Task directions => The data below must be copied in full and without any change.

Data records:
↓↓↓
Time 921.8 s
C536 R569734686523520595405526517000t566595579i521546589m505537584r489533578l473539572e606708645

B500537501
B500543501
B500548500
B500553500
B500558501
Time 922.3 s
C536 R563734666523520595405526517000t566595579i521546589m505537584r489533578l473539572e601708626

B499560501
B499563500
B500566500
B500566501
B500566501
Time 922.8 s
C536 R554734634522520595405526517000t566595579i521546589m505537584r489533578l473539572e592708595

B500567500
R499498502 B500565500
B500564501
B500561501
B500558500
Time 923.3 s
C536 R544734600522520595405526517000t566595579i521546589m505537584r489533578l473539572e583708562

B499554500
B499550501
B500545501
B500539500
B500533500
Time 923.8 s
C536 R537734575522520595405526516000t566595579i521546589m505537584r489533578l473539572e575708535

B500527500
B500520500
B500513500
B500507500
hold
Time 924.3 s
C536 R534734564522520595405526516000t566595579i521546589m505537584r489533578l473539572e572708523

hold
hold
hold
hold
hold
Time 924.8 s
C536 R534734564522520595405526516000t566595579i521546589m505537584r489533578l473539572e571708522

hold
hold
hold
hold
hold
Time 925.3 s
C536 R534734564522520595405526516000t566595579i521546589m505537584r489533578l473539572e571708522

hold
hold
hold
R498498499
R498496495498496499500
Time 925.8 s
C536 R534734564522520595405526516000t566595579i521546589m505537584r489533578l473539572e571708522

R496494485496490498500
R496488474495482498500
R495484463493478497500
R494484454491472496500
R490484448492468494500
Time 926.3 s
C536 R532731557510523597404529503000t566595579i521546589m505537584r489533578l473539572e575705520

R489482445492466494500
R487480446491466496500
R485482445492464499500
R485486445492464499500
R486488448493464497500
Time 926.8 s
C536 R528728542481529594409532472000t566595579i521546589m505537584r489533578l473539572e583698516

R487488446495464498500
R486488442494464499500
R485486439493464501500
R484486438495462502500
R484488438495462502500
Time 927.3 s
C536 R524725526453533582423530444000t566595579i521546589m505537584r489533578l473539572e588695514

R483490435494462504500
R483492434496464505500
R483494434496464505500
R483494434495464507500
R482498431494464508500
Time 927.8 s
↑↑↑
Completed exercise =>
Time 921.8 s
C536 R569734686523520595405526517000t566595579i521546589m505537584r489533578l473539572e606708645

B500537501
B500543501
B500548500
B500553500
B500558501
Time 922.3 s
C536 R563734666523520595405526517000t566595579i521546589m505537584r489533578l473539572e601708626

B499560501
B499563500
B500566500
B500566501
B500566501
Time 922.8 s
C536 R554734634522520595405526517000t566595579i521546589m505537584r489533578l473539572e592708595

B500567500
R499498502 B500565500
B500564501
B500561501
B500558500
Time 923.3 s
C536 R544734600522520595405526517000t566595579i521546589m505537584r489533578l473539572e583708562

B499554500
B499550501
B500545501
B500539500
B500533500
Time 923.8 s
C536 R537734575522520595405526516000t566595579i521546589m505537584r489533578l473539572e575708535

B500527500
B500520500
B500513500
B500507500
hold
Time 924.3 s
C536 R534734564522520595405526516000t566595579i521546589m505537584r489533578l473539572e572708523

hold
hold
hold
hold
hold
Time 924.8 s
C536 R534734564522520595405526516000t566595579i521546589m505537584r489533578l473539572e571708522

hold
hold
hold
hold
hold
Time 925.3 s
C536 R534734564522520595405526516000t566595579i521546589m505537584r489533578l473539572e571708522

hold
hold
hold
R498498499
R498496495498496499500
Time 925.8 s
C536 R534734564522520595405526516000t566595579i521546589m505537584r489533578l473539572e571708522

R496494485496490498500
R496488474495482498500
R495484463493478497500
R494484454491472496500
R490484448492468494500
Time 926.3 s
C536 R532731557510523597404529503000t566595579i521546589m505537584r489533578l473539572e575705520

R489482445492466494500
R487480446491466496500
R485482445492464499500
R485486445492464499500
R486488448493464497500
Time 926.8 s
C536 R528728542481529594409532472000t566595579i521546589m505537584r489533578l473539572e583698516

R487488446495464498500
R486488442494464499500
R485486439493464501500
R484486438495462502500
R484488438495462502500
Time 927.3 s
C536 R524725526453533582423530444000t566595579i521546589m505537584r489533578l473539572e588695514

R483490435494462504500
R483492434496464505500
R483494434496464505500
R483494434495464507500
R482498431494464508500
Time 927.8 s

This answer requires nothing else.